Em muitos casos (entre eles os 5
mortos) a violência era de uma
certa forma justa, alvejava algum bem evidente.
Mas, sobretudo, descobri que,
durante as 18 horas, sete casais
tinham se juntado para viver
felizes. Outros nove resistiram
a uma briga feia. Também 27
pessoas se apaixonaram, o número ímpar sugerindo que nem
todas foram correspondidas.
Nasceram duas crianças, uma
não desejada - mas que encontrou os cuidados de uma comunidade generosa. Nove pessoas adoeceram, sete foram curadas ou confortadas, duas
morreram em paz com Deus e o
mundo. Aliás, uma aproveitou
a ocasião para fazer as pazes
com ambos.
Interessado pela variedade
dos acontecimentos, comecei a
marcar também atos e eventos
que eram apresentados sem intensidade dramática, mas que
tomavam importância como
contraponto à suposta apologia da violência: assim, 14 filhos e filhas respeitaram seus
pais, estudaram e fizeram seu
dever de casa. Dezenas de pessoas foram gentis, atenciosas e
dedicadas com seu próximo.
Globalmente, os criminosos,
os malandros, os chatos, os corruptos e os interesseiros foram
esmagados pelos bons cidadãos, trabalhadores e sinceros.

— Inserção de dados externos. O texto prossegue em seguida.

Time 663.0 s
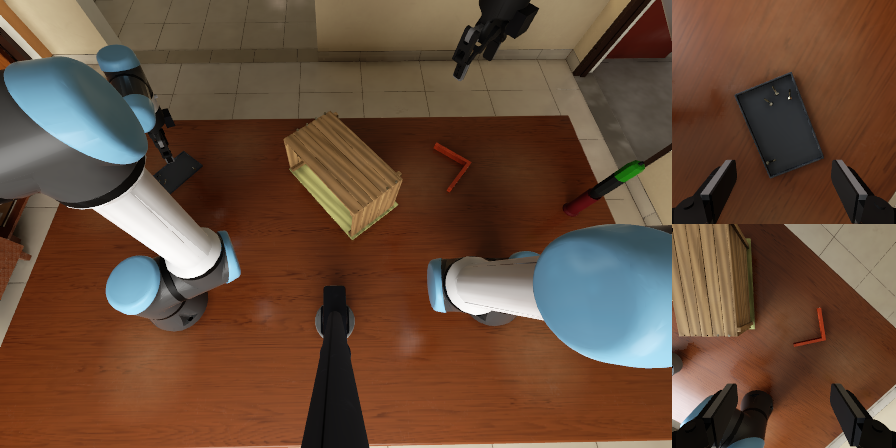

Também a liberdade soberana
dos indivíduos foi respeitada,
mas não por isso falhou a generosidade comunitária.
Na ausência (definitiva e provavelmente bem-vinda) de
prescrições morais dogmáticas,
a telinha contemplada por 18
horas me pareceu ser um código moral possível para nosso
tempo. Ele não é composto de
regras, mas de uma casuística
de parábolas, cuja autoridade
deriva do consenso implícito
dos espectadores -pois a moral que triunfa na tela é a que
encontra a aprovação da maioria.
Os próprios anúncios publicitários fazem parte de nossas regras sociais de conduta. Eles
alimentam o desejo indispensável numa economia neoliberal. Mas, acima de tudo, permitem a convivência pacífica em
um mundo que, sem isso, seria
entregue a ódios incontroláveis
- por ser fundamentalmente
regrado pela inveja. O anúncio
cria e promove ideais comuns.
Em vez de odiar meu vizinho
por ele ter o carro que eu quero,
juntos idealizamos o homem
impossível, bonito e forte, que
dirige o tal carro na TV. Esse
homem não é nem ele, nem eu.
A mediação do piloto televisivo inibe a inveja e a transforma
em emulação - o suficiente
para que o tecido social não
quebre.
Em suma, nas 18 horas, longe
de estimular a barbárie, a televisão me ofereceu uma amostra dos costumes sociais e da
moral social ordinária, uma espécie de revisão dos requisitos
para a vida em sociedade neste
fim de século.
Por volta de uma da madrugada, ela acabou induzindo
meu sono. Parece que a cada
noite ela acalenta milhões. Deve ser pela confiança que nos
inspira sua mediocridade. Graças a ela, podemos dormir
tranquilos, pois, apesar de nossa solidão individualista, algo
de coletivo persiste. Histórias,
crenças, opiniões não formalizadas, irredutíveis a um corpus. Talvez só suscetíveis, justamente, de se desdobrarem como o constante pano de fundo
da TV: nosso patrimônio verdadeiramente comum.